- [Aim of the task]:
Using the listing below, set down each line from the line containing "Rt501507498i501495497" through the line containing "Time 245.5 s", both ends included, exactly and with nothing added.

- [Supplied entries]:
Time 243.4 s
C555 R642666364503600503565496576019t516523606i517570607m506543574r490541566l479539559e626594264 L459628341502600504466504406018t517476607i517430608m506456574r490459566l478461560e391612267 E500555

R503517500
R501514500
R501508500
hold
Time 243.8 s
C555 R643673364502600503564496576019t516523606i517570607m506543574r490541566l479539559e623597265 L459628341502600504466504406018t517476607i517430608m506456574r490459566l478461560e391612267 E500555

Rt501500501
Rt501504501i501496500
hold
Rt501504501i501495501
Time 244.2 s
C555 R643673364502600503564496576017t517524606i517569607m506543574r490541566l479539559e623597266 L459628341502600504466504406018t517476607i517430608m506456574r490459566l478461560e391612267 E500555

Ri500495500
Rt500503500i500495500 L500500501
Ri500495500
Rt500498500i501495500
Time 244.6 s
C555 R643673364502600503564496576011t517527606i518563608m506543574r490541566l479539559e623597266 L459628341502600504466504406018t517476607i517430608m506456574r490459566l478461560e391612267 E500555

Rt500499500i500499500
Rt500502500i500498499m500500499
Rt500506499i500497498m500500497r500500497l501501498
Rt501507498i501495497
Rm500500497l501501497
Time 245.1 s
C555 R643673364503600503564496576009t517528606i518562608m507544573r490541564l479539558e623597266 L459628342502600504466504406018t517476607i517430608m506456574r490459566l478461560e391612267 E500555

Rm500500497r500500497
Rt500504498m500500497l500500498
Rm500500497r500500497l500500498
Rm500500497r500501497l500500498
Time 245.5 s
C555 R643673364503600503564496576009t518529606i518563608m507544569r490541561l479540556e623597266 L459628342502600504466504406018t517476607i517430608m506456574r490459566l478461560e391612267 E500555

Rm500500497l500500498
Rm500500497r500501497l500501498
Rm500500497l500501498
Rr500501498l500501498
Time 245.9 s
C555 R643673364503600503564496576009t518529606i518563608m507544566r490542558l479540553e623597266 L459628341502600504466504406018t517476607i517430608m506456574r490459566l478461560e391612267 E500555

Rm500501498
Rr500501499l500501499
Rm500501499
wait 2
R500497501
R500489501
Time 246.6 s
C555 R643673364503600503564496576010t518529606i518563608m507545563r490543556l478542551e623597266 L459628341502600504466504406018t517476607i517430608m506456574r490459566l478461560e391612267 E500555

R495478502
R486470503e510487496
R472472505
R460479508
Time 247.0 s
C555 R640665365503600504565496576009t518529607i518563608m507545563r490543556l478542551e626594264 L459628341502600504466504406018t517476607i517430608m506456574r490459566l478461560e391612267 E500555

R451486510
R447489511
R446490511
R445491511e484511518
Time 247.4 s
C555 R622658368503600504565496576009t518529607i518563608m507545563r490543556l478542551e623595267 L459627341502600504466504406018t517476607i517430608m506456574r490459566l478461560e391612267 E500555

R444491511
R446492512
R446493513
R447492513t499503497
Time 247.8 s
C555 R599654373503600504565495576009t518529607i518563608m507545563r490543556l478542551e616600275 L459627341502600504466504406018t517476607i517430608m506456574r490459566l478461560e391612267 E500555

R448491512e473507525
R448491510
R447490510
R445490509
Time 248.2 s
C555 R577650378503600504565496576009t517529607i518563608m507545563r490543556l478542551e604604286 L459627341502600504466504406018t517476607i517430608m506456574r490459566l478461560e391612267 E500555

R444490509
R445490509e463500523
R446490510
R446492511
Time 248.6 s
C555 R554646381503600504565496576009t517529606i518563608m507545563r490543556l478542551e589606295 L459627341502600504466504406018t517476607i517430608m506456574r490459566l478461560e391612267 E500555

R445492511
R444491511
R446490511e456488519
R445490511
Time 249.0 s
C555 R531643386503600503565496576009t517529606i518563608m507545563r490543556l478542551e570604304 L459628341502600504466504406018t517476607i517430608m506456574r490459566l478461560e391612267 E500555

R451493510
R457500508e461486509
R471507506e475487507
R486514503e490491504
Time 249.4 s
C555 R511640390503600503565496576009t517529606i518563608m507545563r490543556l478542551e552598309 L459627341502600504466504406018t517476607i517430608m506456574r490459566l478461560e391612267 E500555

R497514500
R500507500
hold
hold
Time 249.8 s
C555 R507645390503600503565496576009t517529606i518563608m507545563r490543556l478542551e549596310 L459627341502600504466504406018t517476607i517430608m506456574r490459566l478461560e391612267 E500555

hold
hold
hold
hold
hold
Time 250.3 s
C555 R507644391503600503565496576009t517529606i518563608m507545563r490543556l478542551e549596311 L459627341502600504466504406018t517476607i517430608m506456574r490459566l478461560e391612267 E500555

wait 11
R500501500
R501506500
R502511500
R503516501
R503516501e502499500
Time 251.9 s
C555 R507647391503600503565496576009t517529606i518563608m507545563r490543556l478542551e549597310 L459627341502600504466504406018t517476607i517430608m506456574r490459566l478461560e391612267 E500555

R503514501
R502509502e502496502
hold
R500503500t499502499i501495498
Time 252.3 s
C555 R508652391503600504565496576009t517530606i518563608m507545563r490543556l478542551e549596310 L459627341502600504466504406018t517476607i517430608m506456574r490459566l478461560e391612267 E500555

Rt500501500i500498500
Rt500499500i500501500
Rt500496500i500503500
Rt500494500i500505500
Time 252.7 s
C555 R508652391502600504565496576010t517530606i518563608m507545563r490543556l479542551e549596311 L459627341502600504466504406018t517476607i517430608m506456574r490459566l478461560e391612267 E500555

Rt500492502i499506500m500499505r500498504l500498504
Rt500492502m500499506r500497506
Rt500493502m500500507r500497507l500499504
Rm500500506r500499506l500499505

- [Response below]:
Rt501507498i501495497
Rm500500497l501501497
Time 245.1 s
C555 R643673364503600503564496576009t517528606i518562608m507544573r490541564l479539558e623597266 L459628342502600504466504406018t517476607i517430608m506456574r490459566l478461560e391612267 E500555

Rm500500497r500500497
Rt500504498m500500497l500500498
Rm500500497r500500497l500500498
Rm500500497r500501497l500500498
Time 245.5 s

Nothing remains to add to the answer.